All this prophetic preparation does not diminish the qualities of loneliness and violence that this passage embodies, a loneliness that will be exacerbated for Jesus as the gospel story unfolds. We are shocked at the unceremonious and “immediate” follow-up to Jesus baptism, when the Spirit literally throws him out into the wilderness. We are put on notice when we hear that John has been arrested. Mark uses the same word to describes John’s arrest as he uses to describe Jesus’ betrayal and arrest, right from the moment Judas is introduced in 3:19 (See also 9:31; 10:33; 14:10, 11, 18, 21, 41, 42, 15;1, 10, 15.) The word is always violent and negative.
The loneliness of God’s servant, a theme that persists throughout the gospel, is already suggested in these opening verses. It all begins in the wilderness, home to prophets of Israel, and to Israel itself in the years of wandering. Jesus will be there too, his meeting of Satan’s temptations witnessed by no human creatures. Then, at his baptism, the voice and vision belong to Jesus alone. The words, “you are my Beloved,” are singular. It is Jesus who is beloved, as Isaac before him and Joseph, men whose lives belonged to God and who suffered much for God’s people. Jesus’ proclamation of the “gospel of God” follows immediately upon the arrest of John who had also been preaching repentance. That arrest will not bode well for John or Jesus.
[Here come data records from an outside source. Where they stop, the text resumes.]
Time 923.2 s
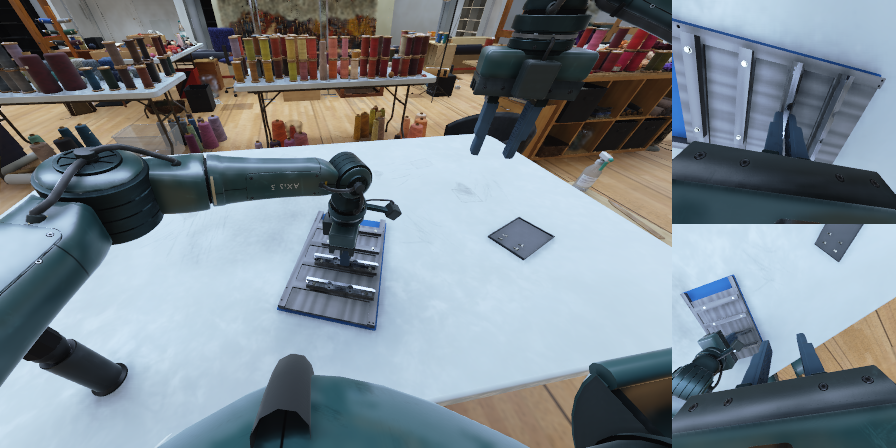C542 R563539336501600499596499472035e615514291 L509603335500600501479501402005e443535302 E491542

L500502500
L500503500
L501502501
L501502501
At the end of Lent and the end of Mark, both violence and loneliness come to a culmination in Jesus’ cry of abandonment on the cross. We ponder the connection between the establishment of the reign of God and the incarnation of peace where wild animals no longer exist in enmity with humans (a foretaste of that kingdom occurs during Jesus’ temptations in verse 13). Something new has begun and Jesus is announcing it as good news. In him, God pulls back, or better yet, rips the veil that has kept heaven’s power and intention hidden (verse 10 and 15:38). This tearing of the veil between God and humankind and the opening of God’s reign among all humans, both begin in this lonely, isolated way. Who will see it? Who will recognize the truth of what Jesus is saying, and how he embodies God’s way of being among God’s people?
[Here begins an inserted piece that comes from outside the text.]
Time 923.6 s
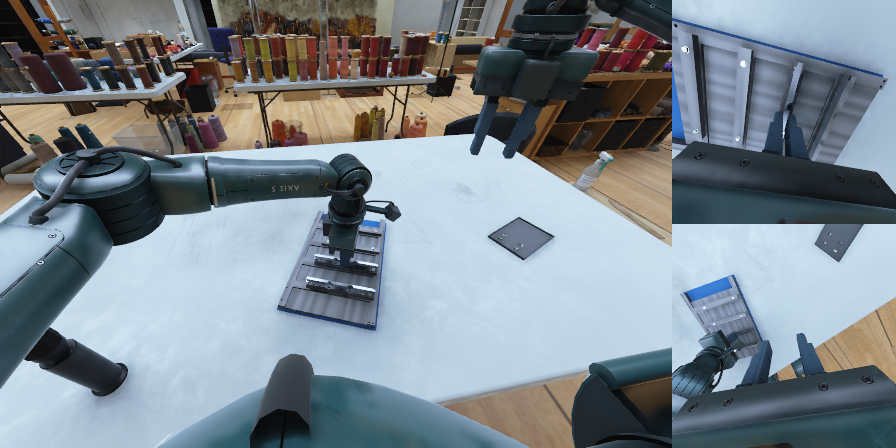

Mark’s gospel puts before us God’s own beloved son who announces clearly what is going on in the cosmos. We who hear him will misunderstand, be misunderstood, and even give up completely. Yet, it is good news announced here. It is good news in 4:8 that some seed “brings forth as much as a hundredfold.” It is good news in 4:11 that “to you (plural) has been given the mystery of the kingdom of God…” During Lent, perhaps we can focus our own attention on that kingdom that Jesus bears among us. He challenges us: “Let anyone with ears to hear listen” (Mark 4:9).